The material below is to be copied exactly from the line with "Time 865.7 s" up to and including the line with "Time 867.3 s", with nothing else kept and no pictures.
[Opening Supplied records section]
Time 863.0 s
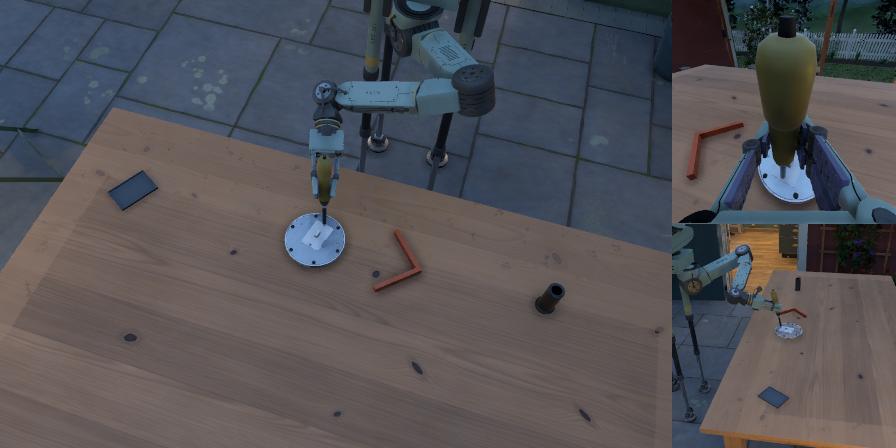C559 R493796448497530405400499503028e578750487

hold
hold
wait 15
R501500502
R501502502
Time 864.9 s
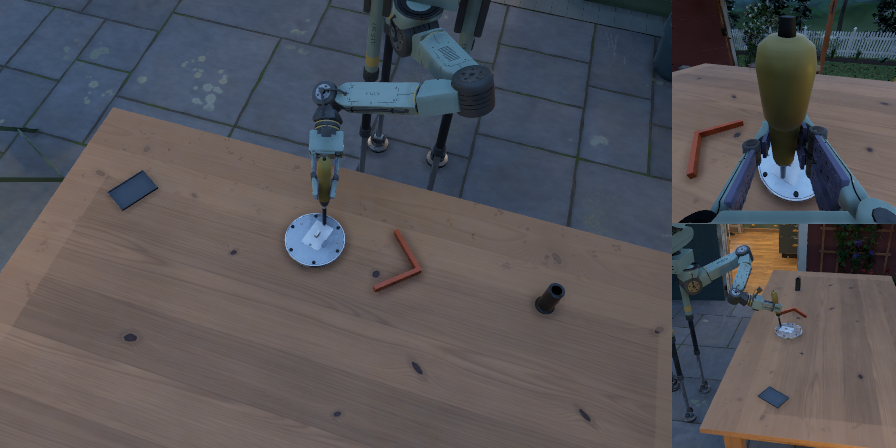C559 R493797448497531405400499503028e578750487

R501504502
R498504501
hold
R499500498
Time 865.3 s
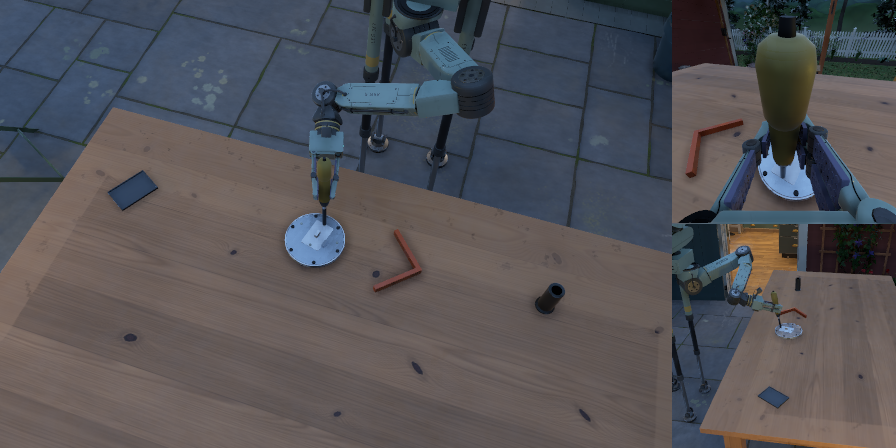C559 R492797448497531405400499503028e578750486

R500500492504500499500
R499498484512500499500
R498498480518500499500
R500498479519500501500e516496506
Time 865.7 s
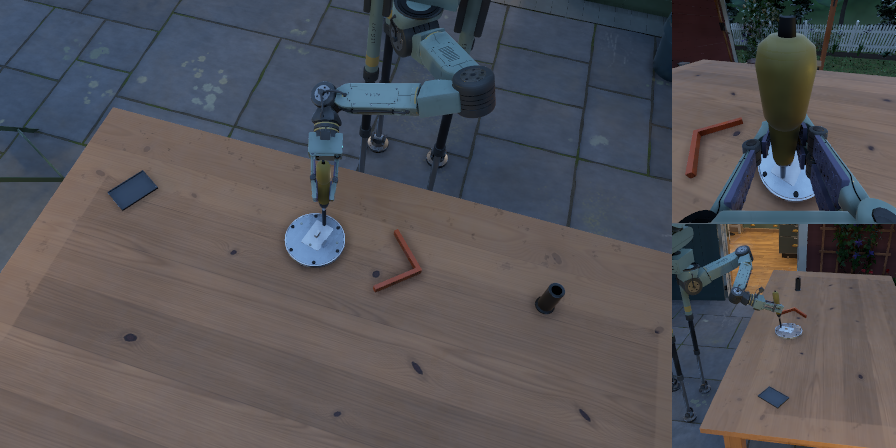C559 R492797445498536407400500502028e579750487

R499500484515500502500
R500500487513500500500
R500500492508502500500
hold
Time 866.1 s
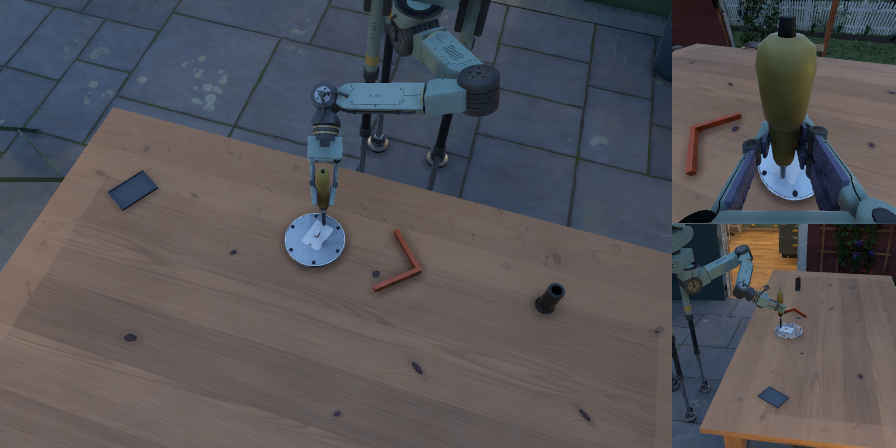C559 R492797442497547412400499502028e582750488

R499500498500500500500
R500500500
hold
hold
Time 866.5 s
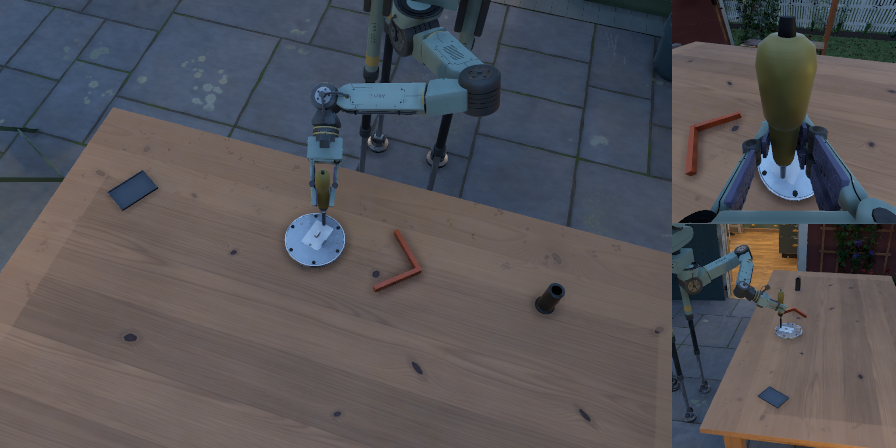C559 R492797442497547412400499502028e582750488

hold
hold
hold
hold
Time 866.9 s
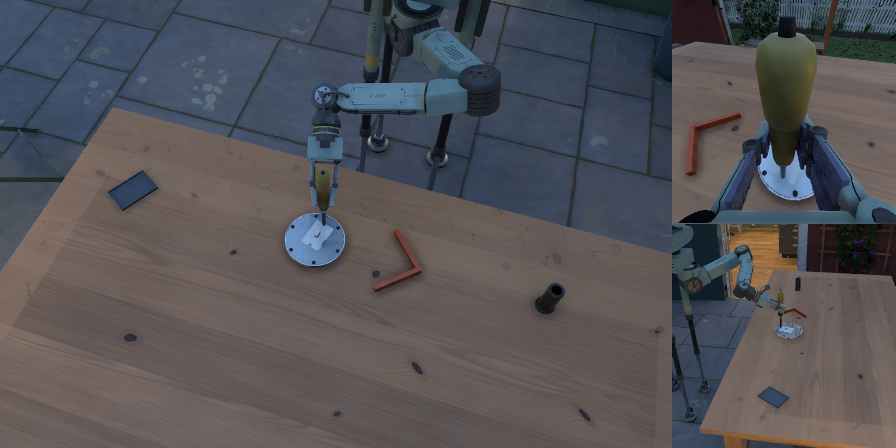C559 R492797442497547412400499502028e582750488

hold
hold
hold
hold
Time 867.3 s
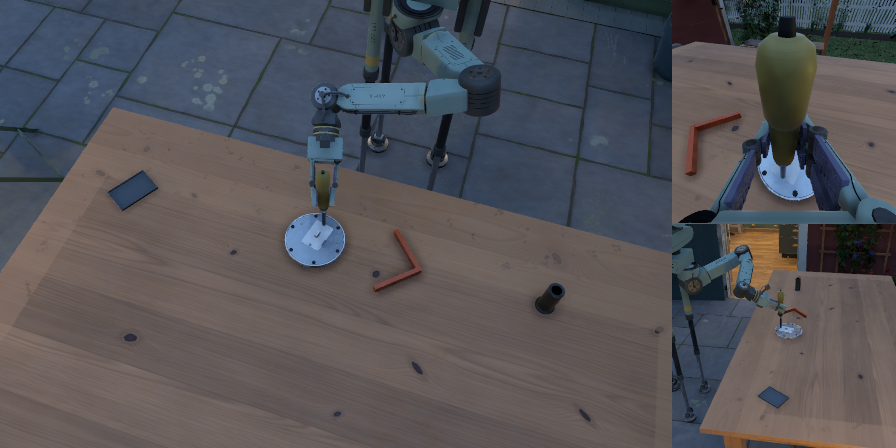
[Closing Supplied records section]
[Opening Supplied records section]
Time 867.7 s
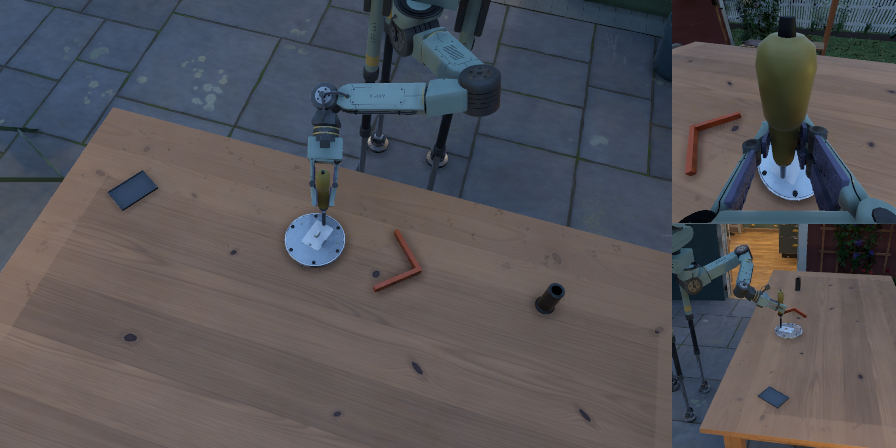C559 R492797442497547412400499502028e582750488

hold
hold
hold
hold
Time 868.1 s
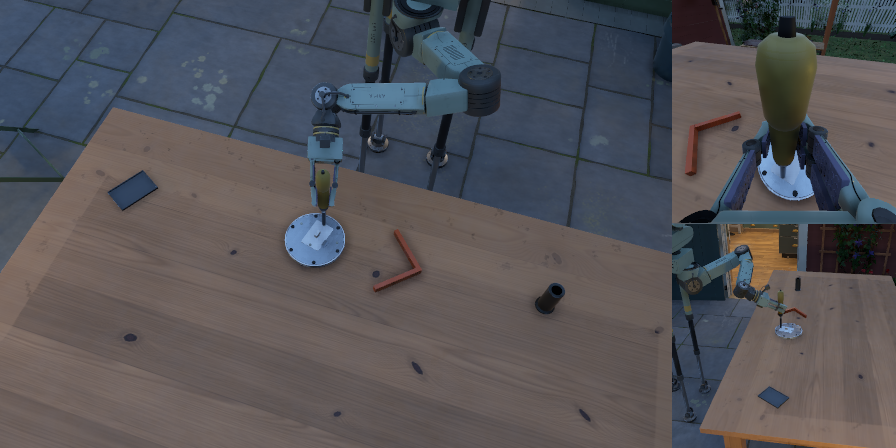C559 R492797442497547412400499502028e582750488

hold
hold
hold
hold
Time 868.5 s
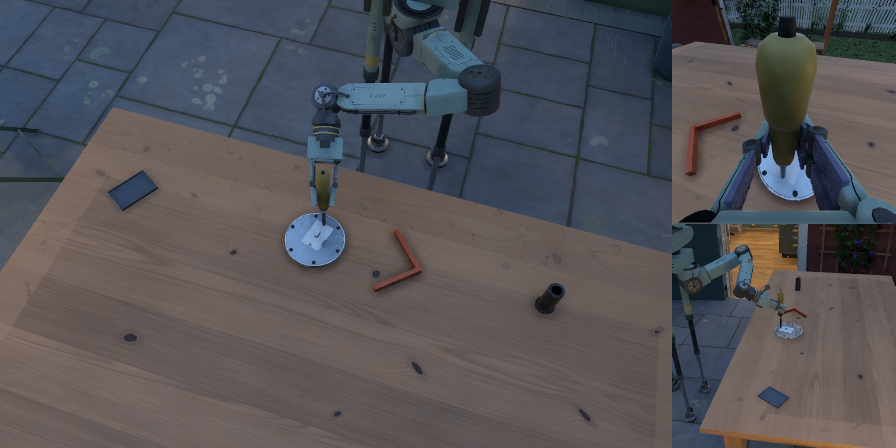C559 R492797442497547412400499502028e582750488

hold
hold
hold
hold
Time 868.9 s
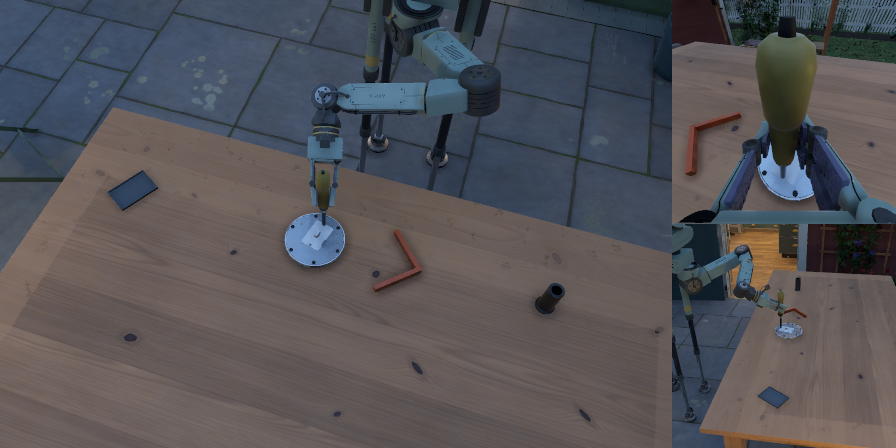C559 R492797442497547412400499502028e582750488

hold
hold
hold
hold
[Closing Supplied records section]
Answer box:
Time 865.7 s
C559 R492797445498536407400500502028e579750487

R499500484515500502500
R500500487513500500500
R500500492508502500500
hold
Time 866.1 s
C559 R492797442497547412400499502028e582750488

R499500498500500500500
R500500500
hold
hold
Time 866.5 s
C559 R492797442497547412400499502028e582750488

hold
hold
hold
hold
Time 866.9 s
C559 R492797442497547412400499502028e582750488

hold
hold
hold
hold
Time 867.3 s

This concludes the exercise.